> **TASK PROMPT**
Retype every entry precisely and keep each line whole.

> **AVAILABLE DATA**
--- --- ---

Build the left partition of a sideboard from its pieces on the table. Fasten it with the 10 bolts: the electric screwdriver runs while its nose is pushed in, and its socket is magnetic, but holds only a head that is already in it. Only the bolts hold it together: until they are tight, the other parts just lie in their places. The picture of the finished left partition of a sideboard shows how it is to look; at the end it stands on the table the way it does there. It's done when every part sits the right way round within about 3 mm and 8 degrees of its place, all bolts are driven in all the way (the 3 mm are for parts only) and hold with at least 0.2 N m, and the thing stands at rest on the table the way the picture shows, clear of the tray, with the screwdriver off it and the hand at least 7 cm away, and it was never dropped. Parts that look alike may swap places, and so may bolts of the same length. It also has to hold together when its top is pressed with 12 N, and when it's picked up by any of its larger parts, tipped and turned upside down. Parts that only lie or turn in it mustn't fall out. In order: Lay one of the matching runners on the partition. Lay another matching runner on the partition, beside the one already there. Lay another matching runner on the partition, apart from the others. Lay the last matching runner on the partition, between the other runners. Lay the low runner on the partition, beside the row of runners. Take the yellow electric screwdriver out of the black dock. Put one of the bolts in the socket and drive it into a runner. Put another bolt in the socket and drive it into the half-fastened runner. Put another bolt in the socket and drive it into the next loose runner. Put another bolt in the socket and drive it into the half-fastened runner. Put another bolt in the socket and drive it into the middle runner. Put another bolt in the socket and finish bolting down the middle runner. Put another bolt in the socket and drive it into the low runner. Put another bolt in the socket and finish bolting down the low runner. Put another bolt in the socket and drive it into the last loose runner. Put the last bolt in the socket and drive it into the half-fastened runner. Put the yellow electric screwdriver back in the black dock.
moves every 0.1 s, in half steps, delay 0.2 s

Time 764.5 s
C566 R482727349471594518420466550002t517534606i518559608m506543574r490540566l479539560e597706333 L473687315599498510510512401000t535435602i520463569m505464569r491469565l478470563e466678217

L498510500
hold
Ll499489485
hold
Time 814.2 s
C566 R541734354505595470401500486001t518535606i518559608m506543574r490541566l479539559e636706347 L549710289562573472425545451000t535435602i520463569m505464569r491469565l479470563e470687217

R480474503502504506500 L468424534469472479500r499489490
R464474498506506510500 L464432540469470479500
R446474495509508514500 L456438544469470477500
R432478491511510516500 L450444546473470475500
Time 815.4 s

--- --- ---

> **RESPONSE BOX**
Build the left partition of a sideboard from its pieces on the table. Fasten it with the 10 bolts: the electric screwdriver runs while its nose is pushed in, and its socket is magnetic, but holds only a head that is already in it. Only the bolts hold it together: until they are tight, the other parts just lie in their places. The picture of the finished left partition of a sideboard shows how it is to look; at the end it stands on the table the way it does there. It's done when every part sits the right way round within about 3 mm and 8 degrees of its place, all bolts are driven in all the way (the 3 mm are for parts only) and hold with at least 0.2 N m, and the thing stands at rest on the table the way the picture shows, clear of the tray, with the screwdriver off it and the hand at least 7 cm away, and it was never dropped. Parts that look alike may swap places, and so may bolts of the same length. It also has to hold together when its top is pressed with 12 N, and when it's picked up by any of its larger parts, tipped and turned upside down. Parts that only lie or turn in it mustn't fall out. In order: Lay one of the matching runners on the partition. Lay another matching runner on the partition, beside the one already there. Lay another matching runner on the partition, apart from the others. Lay the last matching runner on the partition, between the other runners. Lay the low runner on the partition, beside the row of runners. Take the yellow electric screwdriver out of the black dock. Put one of the bolts in the socket and drive it into a runner. Put another bolt in the socket and drive it into the half-fastened runner. Put another bolt in the socket and drive it into the next loose runner. Put another bolt in the socket and drive it into the half-fastened runner. Put another bolt in the socket and drive it into the middle runner. Put another bolt in the socket and finish bolting down the middle runner. Put another bolt in the socket and drive it into the low runner. Put another bolt in the socket and finish bolting down the low runner. Put another bolt in the socket and drive it into the last loose runner. Put the last bolt in the socket and drive it into the half-fastened runner. Put the yellow electric screwdriver back in the black dock.
moves every 0.1 s, in half steps, delay 0.2 s

Time 764.5 s
C566 R482727349471594518420466550002t517534606i518559608m506543574r490540566l479539560e597706333 L473687315599498510510512401000t535435602i520463569m505464569r491469565l478470563e466678217

L498510500
hold
Ll499489485
hold
Time 814.2 s
C566 R541734354505595470401500486001t518535606i518559608m506543574r490541566l479539559e636706347 L549710289562573472425545451000t535435602i520463569m505464569r491469565l479470563e470687217

R480474503502504506500 L468424534469472479500r499489490
R464474498506506510500 L464432540469470479500
R446474495509508514500 L456438544469470477500
R432478491511510516500 L450444546473470475500
Time 815.4 s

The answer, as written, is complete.